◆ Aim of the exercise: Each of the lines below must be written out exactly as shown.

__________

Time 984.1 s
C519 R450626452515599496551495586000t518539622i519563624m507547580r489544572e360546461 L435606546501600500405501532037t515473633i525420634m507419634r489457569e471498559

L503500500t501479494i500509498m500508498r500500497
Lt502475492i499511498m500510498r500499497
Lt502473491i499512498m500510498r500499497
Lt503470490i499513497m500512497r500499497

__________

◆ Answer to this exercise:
Time 984.1 s
C519 R450626452515599496551495586000t518539622i519563624m507547580r489544572e360546461 L435606546501600500405501532037t515473633i525420634m507419634r489457569e471498559

L503500500t501479494i500509498m500508498r500500497
Lt502475492i499511498m500510498r500499497
Lt502473491i499512498m500510498r500499497
Lt503470490i499513497m500512497r500499497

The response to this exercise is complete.